Why Medication Talks with Your OB/GYN Aren’t Optional
The American College of Obstetricians and Gynecologists (ACOG) says every woman planning pregnancy - or already pregnant - should have a full medication review. Why? Because nearly 90% of pregnant women take at least one medication during pregnancy, according to the CDC. That includes prescription drugs, herbal teas, vitamins, and even things you think are "natural" like evening primrose oil or St. John’s Wort. Some of these can interfere with fertility, increase the chance of birth defects, or affect how your body processes nutrients. For example, taking ibuprofen in the third trimester can cause early closure of a critical blood vessel in the baby’s heart. St. John’s Wort can cut the effectiveness of birth control pills by half. And if you’re on thyroid medication like Synthroid, your dose may need to go up during pregnancy - sometimes by 30% or more - to keep both you and your baby healthy.
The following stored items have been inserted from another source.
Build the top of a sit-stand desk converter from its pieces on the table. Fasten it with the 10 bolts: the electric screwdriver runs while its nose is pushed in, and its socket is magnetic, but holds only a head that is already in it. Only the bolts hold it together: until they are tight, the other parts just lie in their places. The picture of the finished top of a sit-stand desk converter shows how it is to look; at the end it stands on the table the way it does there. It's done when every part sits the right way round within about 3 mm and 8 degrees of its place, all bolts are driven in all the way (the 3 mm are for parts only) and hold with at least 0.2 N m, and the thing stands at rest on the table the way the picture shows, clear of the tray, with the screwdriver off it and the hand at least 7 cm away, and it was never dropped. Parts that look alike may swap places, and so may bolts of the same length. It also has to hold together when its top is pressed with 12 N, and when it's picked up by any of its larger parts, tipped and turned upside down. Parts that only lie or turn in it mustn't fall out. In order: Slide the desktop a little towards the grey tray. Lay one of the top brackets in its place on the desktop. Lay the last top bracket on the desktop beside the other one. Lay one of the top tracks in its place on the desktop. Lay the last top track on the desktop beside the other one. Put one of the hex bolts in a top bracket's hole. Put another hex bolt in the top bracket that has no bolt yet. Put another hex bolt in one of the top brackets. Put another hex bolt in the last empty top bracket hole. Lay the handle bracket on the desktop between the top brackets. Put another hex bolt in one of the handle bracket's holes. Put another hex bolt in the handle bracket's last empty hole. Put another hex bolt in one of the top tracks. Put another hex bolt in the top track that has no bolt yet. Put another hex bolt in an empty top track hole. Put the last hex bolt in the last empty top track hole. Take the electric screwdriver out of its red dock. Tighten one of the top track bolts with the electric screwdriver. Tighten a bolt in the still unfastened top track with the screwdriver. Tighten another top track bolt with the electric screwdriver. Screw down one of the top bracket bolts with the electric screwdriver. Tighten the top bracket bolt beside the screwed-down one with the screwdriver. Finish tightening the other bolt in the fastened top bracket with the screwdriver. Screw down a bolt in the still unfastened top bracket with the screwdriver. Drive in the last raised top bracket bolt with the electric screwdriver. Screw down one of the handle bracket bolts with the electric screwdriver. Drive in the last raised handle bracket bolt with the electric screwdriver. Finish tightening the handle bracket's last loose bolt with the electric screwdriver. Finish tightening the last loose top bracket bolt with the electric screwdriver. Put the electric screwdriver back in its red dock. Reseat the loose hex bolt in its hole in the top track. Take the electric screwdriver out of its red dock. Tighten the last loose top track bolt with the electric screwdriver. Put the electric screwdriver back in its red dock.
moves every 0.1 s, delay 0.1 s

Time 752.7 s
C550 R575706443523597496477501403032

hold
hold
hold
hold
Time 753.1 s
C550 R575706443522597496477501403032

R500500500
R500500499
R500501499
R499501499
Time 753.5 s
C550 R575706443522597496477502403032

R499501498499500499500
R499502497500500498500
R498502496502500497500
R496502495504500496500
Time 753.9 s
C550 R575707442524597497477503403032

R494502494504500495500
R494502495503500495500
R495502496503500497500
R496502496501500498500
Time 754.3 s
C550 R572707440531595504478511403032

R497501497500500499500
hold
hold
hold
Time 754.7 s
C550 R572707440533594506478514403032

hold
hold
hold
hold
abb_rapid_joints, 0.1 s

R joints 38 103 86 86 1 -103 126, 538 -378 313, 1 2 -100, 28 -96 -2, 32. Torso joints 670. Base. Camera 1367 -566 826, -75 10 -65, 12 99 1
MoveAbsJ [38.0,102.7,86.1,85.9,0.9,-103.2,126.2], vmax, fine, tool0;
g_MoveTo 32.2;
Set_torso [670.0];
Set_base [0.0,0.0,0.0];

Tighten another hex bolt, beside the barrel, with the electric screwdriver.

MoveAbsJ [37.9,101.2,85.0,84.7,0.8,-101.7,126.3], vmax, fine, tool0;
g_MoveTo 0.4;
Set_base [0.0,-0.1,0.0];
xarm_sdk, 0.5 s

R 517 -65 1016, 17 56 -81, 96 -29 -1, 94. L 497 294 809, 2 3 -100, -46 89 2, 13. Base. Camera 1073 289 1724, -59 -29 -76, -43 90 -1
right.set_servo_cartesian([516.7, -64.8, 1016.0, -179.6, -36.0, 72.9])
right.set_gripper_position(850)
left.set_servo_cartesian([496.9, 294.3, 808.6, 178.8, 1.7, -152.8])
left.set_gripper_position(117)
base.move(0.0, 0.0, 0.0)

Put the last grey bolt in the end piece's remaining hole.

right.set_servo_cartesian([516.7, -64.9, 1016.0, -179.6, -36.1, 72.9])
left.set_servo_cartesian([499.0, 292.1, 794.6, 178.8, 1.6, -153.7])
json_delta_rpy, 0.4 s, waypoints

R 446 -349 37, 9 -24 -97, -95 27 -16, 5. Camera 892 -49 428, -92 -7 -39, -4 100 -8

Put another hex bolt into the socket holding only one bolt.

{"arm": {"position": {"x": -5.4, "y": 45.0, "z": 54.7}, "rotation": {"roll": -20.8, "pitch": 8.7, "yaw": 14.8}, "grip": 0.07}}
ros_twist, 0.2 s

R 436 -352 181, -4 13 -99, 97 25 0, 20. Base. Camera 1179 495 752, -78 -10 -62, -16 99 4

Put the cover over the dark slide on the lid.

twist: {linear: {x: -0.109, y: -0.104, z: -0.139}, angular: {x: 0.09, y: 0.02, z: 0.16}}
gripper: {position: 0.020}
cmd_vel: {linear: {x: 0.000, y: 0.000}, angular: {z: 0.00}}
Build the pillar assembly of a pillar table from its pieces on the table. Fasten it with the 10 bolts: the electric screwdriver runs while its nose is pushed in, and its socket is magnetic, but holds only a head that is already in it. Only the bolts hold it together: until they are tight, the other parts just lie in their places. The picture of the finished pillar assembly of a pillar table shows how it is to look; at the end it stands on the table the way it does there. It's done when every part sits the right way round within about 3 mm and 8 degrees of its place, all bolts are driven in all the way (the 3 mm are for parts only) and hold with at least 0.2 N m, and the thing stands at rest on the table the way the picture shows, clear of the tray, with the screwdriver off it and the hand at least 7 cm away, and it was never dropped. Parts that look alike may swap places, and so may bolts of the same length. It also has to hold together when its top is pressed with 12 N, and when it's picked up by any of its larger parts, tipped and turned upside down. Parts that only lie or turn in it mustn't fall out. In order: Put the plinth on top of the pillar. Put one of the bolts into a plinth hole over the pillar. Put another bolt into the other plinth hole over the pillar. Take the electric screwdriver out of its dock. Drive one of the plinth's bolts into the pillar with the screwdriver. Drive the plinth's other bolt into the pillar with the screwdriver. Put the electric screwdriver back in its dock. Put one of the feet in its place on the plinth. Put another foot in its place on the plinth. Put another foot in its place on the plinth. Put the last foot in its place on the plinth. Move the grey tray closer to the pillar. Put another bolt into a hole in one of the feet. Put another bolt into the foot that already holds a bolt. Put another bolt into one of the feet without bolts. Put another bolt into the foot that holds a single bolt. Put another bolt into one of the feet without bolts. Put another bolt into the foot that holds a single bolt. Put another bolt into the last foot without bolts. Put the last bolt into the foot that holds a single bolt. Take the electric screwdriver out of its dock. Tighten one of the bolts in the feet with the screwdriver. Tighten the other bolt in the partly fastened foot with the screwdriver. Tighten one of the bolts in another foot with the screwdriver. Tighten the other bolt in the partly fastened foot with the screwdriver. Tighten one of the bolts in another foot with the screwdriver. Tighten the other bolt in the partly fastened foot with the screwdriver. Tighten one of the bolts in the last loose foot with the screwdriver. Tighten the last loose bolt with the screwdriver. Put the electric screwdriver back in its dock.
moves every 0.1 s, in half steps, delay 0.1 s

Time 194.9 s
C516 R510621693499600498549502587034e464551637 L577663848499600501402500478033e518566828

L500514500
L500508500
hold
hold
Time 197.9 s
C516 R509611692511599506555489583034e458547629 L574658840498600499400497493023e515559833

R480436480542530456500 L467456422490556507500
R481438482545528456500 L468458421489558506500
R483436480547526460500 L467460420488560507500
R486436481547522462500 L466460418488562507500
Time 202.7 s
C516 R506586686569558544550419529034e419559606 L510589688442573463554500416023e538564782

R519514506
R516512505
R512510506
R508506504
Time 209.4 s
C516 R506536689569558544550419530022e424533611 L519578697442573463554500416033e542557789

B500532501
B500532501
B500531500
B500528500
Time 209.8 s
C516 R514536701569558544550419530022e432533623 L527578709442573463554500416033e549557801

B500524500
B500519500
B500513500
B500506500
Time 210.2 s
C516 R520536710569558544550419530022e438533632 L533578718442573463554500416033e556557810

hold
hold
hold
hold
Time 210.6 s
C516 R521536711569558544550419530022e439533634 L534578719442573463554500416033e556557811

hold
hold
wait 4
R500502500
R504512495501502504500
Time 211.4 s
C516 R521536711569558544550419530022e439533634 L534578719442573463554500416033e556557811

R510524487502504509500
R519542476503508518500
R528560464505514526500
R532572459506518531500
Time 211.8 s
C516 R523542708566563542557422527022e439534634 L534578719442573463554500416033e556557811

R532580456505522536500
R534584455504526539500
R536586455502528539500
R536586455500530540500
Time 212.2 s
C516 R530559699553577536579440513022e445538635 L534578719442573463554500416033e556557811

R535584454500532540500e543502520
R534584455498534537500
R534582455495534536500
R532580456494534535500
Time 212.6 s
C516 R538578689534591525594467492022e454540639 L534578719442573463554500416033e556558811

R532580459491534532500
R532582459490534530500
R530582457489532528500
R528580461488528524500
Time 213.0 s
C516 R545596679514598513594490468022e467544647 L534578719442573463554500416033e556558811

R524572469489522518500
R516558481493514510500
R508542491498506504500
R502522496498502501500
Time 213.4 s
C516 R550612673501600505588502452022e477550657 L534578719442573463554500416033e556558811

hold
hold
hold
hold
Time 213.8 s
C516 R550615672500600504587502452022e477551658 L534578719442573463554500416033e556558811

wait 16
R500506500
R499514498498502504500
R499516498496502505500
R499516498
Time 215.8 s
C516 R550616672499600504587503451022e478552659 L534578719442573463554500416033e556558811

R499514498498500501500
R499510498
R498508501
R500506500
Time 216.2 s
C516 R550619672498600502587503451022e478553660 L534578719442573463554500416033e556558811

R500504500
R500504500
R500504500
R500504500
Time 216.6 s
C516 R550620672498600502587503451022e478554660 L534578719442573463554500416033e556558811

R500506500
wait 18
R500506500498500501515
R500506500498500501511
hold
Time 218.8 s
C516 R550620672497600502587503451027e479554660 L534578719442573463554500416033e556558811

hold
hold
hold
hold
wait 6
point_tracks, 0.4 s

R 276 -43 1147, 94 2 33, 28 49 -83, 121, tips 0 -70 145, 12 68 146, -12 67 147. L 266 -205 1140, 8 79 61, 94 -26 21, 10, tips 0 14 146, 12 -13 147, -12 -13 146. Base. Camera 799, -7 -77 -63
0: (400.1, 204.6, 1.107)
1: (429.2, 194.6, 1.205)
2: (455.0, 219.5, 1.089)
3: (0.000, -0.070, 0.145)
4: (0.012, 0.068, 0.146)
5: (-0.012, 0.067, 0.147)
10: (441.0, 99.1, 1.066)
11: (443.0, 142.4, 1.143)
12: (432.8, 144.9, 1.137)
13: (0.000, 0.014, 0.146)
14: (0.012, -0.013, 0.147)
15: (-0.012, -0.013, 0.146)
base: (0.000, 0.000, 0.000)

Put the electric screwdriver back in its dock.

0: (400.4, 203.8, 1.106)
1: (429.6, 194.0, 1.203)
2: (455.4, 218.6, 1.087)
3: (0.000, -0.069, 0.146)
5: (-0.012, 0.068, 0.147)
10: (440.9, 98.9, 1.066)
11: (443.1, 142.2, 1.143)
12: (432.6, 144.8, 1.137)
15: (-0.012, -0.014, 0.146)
Your OB/GYN doesn’t just check your blood pressure or listen for the baby’s heartbeat. They’re also trained to spot hidden risks in your medicine cabinet. Unlike your primary care doctor, who might review your meds once a year, OB/GYNs check them every 3 to 4 weeks if you’re on hormonal treatments - and monthly if you have a high-risk pregnancy.What You Need to Bring to Your Appointment
Don’t rely on memory. Write it all down. And don’t just list "vitamins" or "pain relievers." Be specific. Here’s what to include:- Prescription drugs: Exact name, dosage, and how often you take it. Example: "Levothyroxine 75 mcg, one tablet every morning on an empty stomach."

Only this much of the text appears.